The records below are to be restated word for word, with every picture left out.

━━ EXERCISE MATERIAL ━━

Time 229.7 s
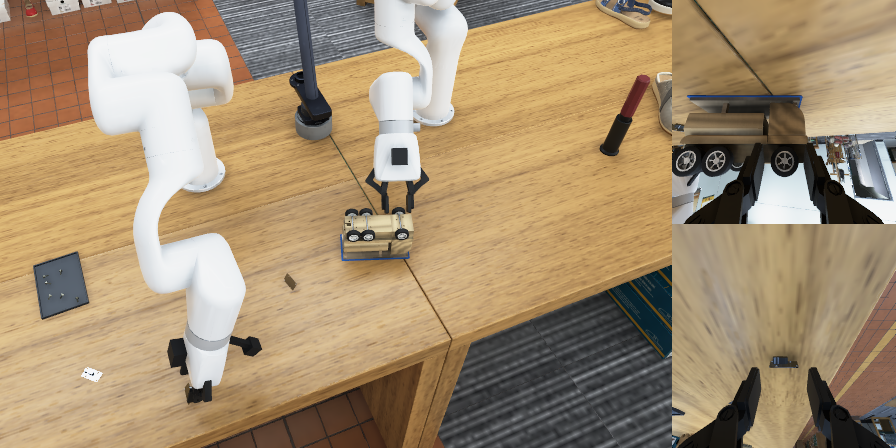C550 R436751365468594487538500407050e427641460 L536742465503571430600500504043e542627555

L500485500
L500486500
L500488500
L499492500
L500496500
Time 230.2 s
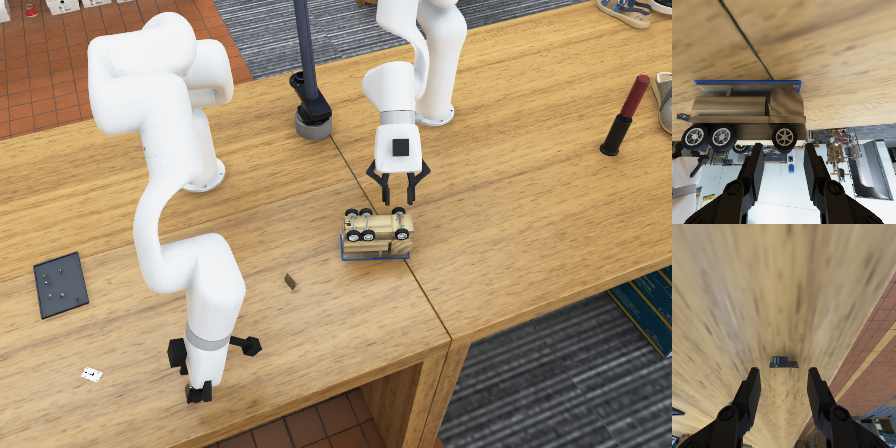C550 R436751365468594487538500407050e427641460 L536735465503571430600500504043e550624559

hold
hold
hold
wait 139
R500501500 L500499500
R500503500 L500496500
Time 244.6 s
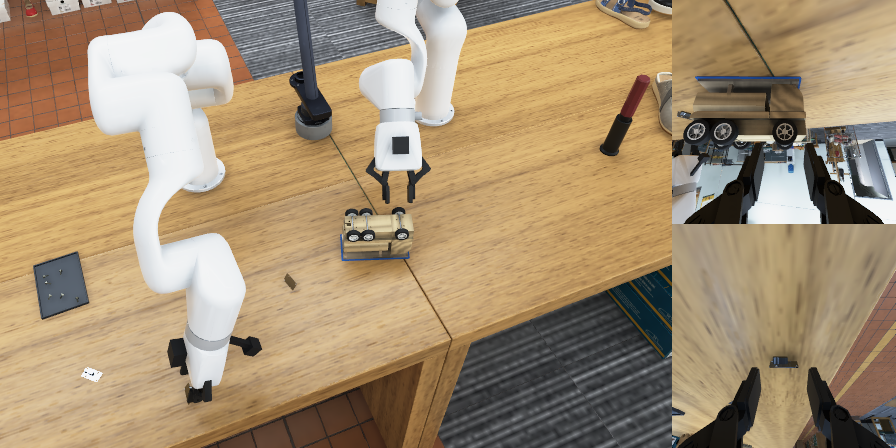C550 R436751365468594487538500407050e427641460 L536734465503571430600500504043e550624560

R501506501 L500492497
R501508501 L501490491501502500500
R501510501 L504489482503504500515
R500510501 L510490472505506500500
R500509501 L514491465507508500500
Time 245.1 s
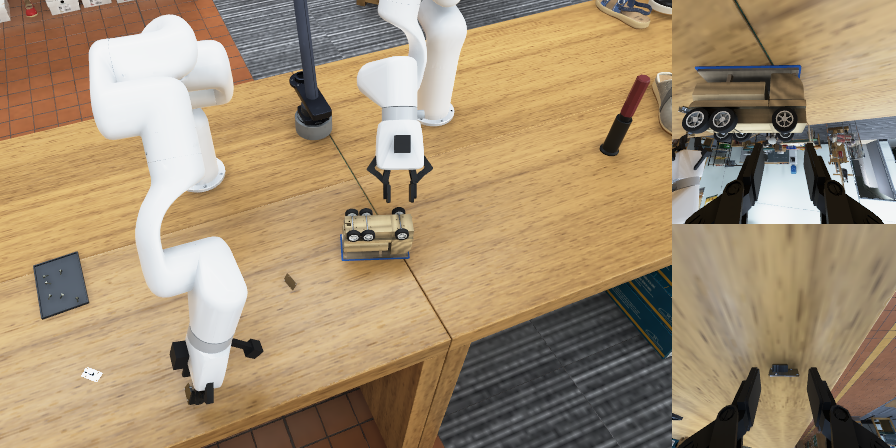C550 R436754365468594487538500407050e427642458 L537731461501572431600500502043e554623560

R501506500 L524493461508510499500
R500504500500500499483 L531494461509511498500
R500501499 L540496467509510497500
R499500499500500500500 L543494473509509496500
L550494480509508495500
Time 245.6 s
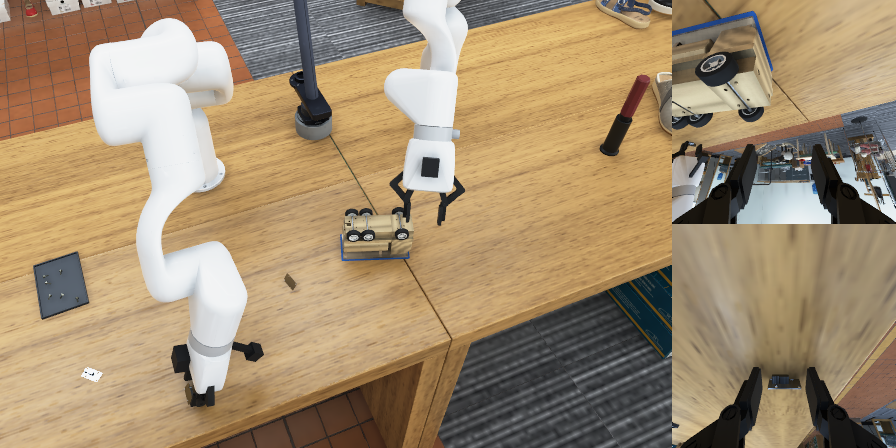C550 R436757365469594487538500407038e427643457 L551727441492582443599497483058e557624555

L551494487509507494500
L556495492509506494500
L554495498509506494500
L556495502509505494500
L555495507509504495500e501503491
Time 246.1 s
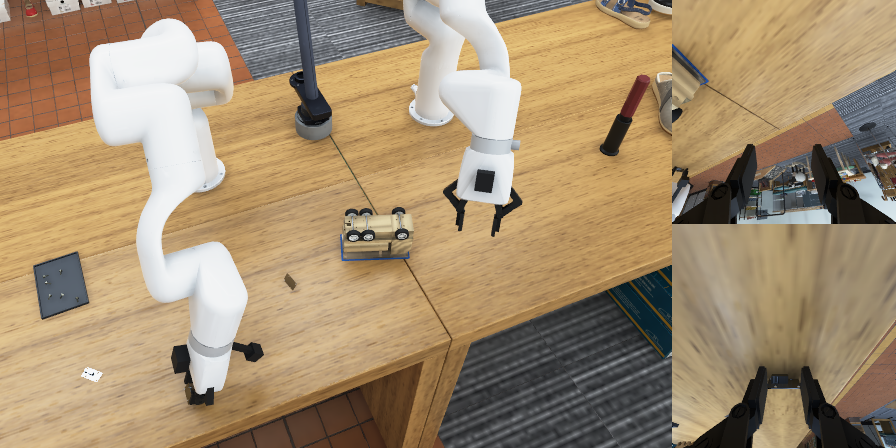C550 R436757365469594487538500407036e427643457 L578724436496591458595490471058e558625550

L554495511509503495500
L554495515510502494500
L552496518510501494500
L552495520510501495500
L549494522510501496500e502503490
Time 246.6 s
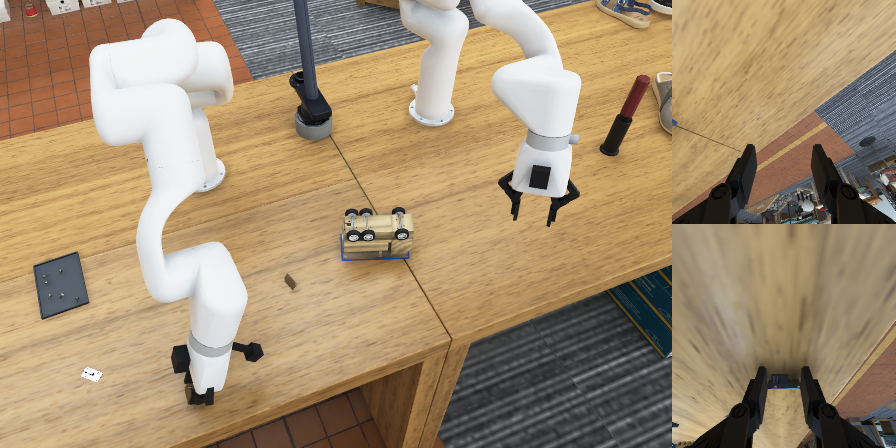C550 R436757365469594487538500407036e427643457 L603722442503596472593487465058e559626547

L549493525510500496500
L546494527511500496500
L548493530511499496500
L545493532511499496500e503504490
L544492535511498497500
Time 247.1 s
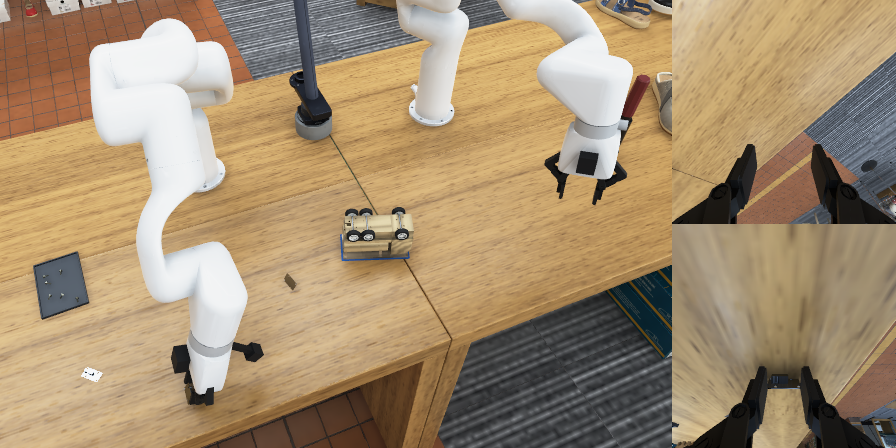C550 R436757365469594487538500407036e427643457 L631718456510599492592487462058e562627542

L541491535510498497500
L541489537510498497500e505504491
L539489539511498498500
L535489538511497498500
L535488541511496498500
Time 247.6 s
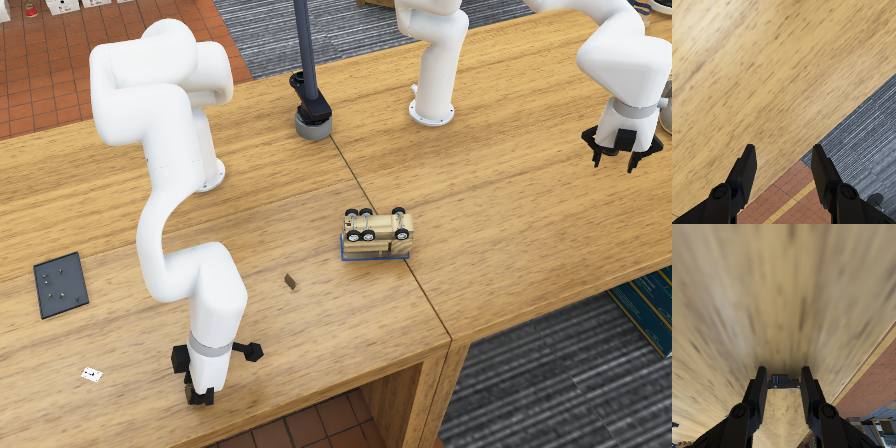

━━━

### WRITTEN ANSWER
Time 229.7 s
C550 R436751365468594487538500407050e427641460 L536742465503571430600500504043e542627555

L500485500
L500486500
L500488500
L499492500
L500496500
Time 230.2 s
C550 R436751365468594487538500407050e427641460 L536735465503571430600500504043e550624559

hold
hold
hold
wait 139
R500501500 L500499500
R500503500 L500496500
Time 244.6 s
C550 R436751365468594487538500407050e427641460 L536734465503571430600500504043e550624560

R501506501 L500492497
R501508501 L501490491501502500500
R501510501 L504489482503504500515
R500510501 L510490472505506500500
R500509501 L514491465507508500500
Time 245.1 s
C550 R436754365468594487538500407050e427642458 L537731461501572431600500502043e554623560

R501506500 L524493461508510499500
R500504500500500499483 L531494461509511498500
R500501499 L540496467509510497500
R499500499500500500500 L543494473509509496500
L550494480509508495500
Time 245.6 s
C550 R436757365469594487538500407038e427643457 L551727441492582443599497483058e557624555

L551494487509507494500
L556495492509506494500
L554495498509506494500
L556495502509505494500
L555495507509504495500e501503491
Time 246.1 s
C550 R436757365469594487538500407036e427643457 L578724436496591458595490471058e558625550

L554495511509503495500
L554495515510502494500
L552496518510501494500
L552495520510501495500
L549494522510501496500e502503490
Time 246.6 s
C550 R436757365469594487538500407036e427643457 L603722442503596472593487465058e559626547

L549493525510500496500
L546494527511500496500
L548493530511499496500
L545493532511499496500e503504490
L544492535511498497500
Time 247.1 s
C550 R436757365469594487538500407036e427643457 L631718456510599492592487462058e562627542

L541491535510498497500
L541489537510498497500e505504491
L539489539511498498500
L535489538511497498500
L535488541511496498500
Time 247.6 s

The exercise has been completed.